Засим пустился я кратчайшим путем в Рим, где мне изрядно повезло, ибо я вынищенствовал себе у знатных и простолюдинов немало всякого подаяния; и после того, как провел там примерно шесть недель, отправился я в Лоретто вместе с прочими паломниками, среди коих были и немцы, особливо же из Швейцарии, которые хотели воротиться домой. Оттуда перевалил я через Готтард и пересек Швейцарию, добравшись до Шварцвальда к моему батьке, который сохранял мой двор и своим управлением привел его в наилучшее состояние, тогда как я не принес домой ничего, кроме бороды, отросшей у меня на чужбине.

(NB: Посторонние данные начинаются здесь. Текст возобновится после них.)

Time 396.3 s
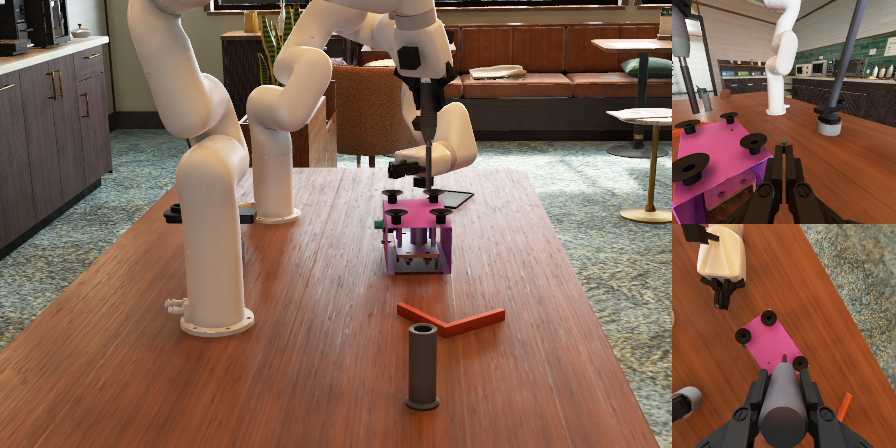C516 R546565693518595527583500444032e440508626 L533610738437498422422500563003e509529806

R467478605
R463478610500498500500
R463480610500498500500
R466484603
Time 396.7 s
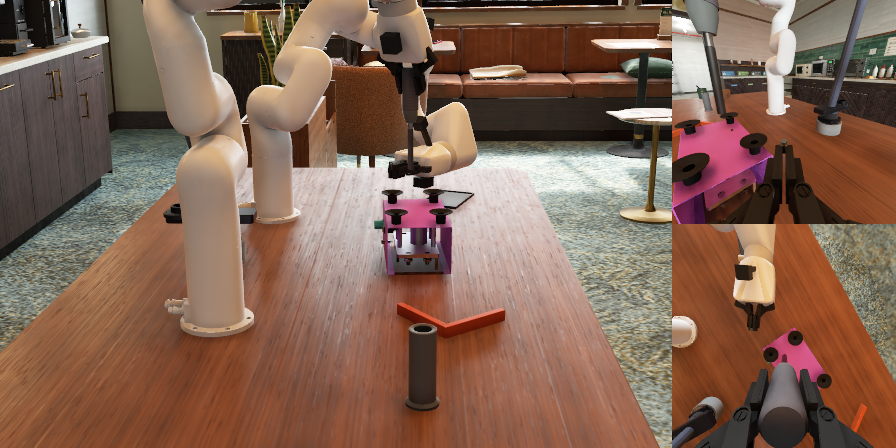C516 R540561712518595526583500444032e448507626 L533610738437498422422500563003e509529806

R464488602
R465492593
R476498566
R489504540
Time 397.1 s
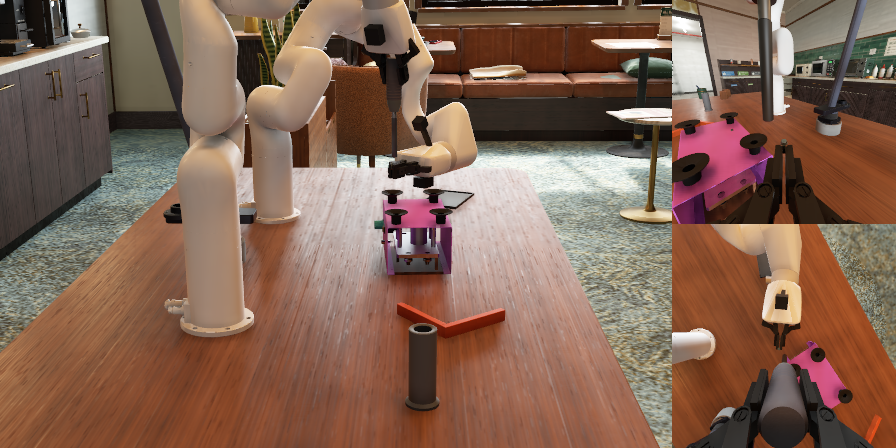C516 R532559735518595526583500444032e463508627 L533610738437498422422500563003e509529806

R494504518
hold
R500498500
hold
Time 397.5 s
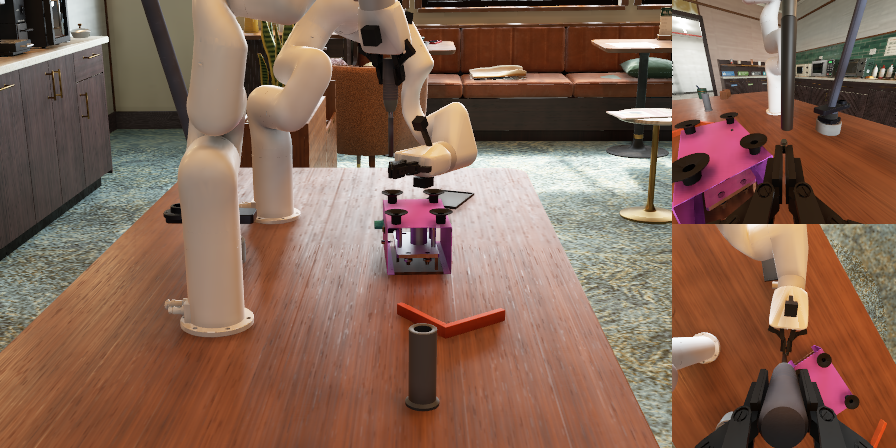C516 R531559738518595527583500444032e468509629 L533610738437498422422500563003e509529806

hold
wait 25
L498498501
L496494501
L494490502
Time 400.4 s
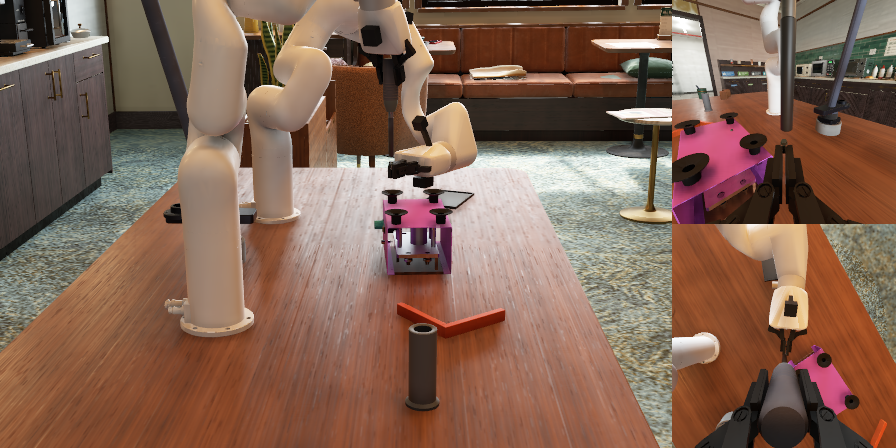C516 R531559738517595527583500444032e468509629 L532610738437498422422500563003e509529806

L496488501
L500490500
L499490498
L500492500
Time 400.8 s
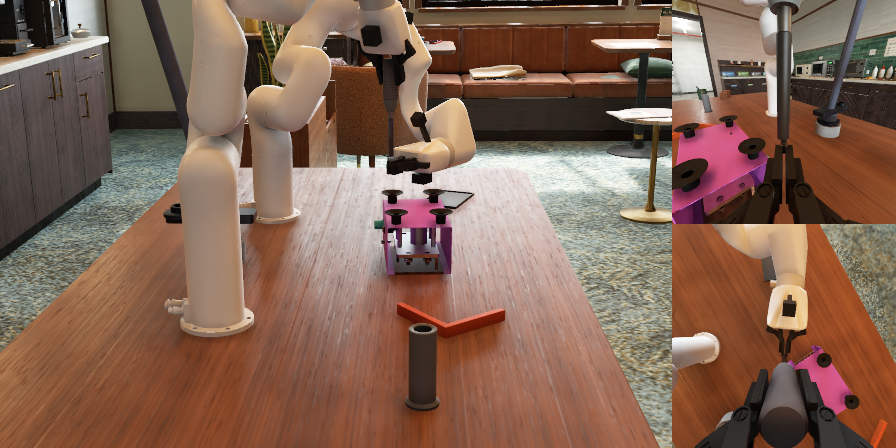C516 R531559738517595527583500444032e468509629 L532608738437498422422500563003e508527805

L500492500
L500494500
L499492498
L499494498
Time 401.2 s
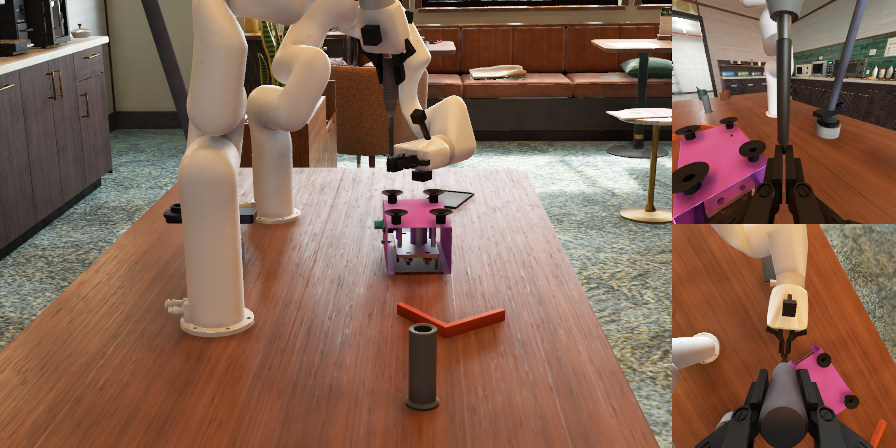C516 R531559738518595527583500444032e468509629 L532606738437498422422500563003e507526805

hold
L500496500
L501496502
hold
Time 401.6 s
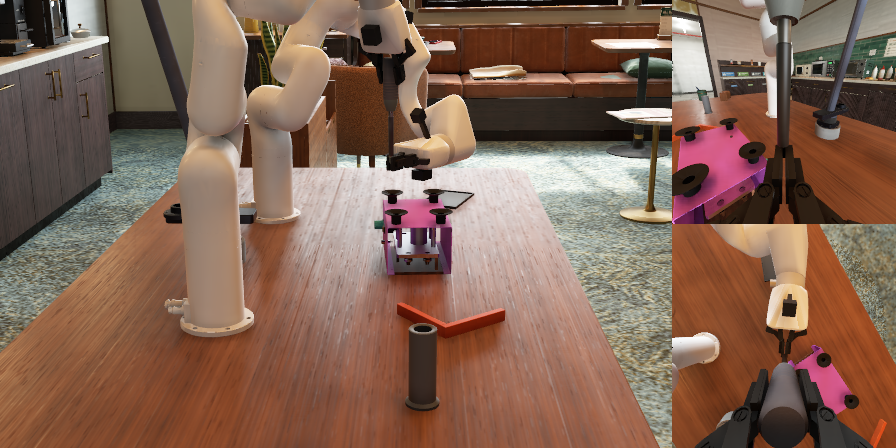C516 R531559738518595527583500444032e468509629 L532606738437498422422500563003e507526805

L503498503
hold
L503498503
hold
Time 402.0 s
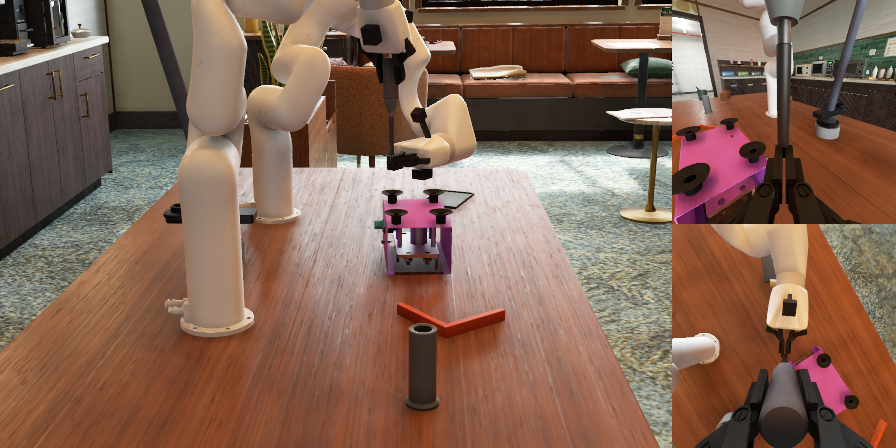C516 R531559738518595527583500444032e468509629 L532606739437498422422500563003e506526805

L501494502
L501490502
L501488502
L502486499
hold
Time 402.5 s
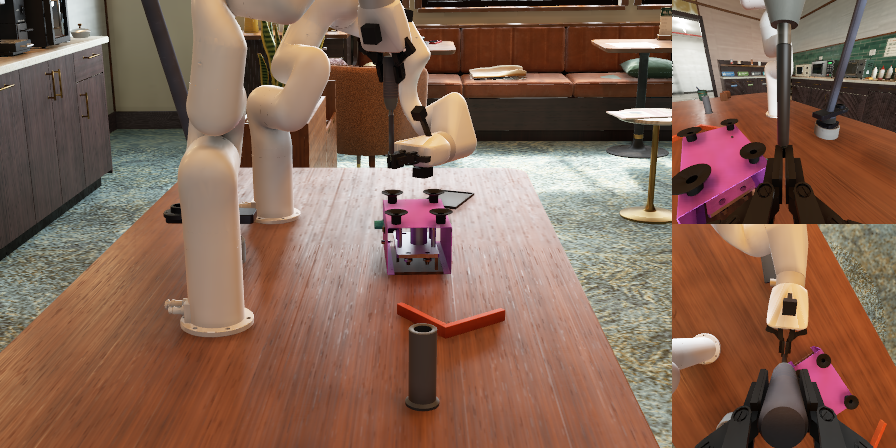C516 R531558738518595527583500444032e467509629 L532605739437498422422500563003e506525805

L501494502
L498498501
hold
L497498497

Я пробыл в отлучке три года и несколько месяцев, за это время переплыл различные моря и нагляделся на многие народы, но повсюду встретил больше зла, нежели добра, о чем можно было бы написать большую книгу. Меж тем был заключен немецкий мир; так что теперь мог я жить у моего батьки в надежном спокойствии; я оставил его хозяйничать и заботиться обо всем, сам же снова засел за книги, кои отныне стали моим упражнением и отрадой.

Двадцать третья глава

Симплиций зрит жизни суетный плен,

Все для него здесь тщета, прах и тлен [650].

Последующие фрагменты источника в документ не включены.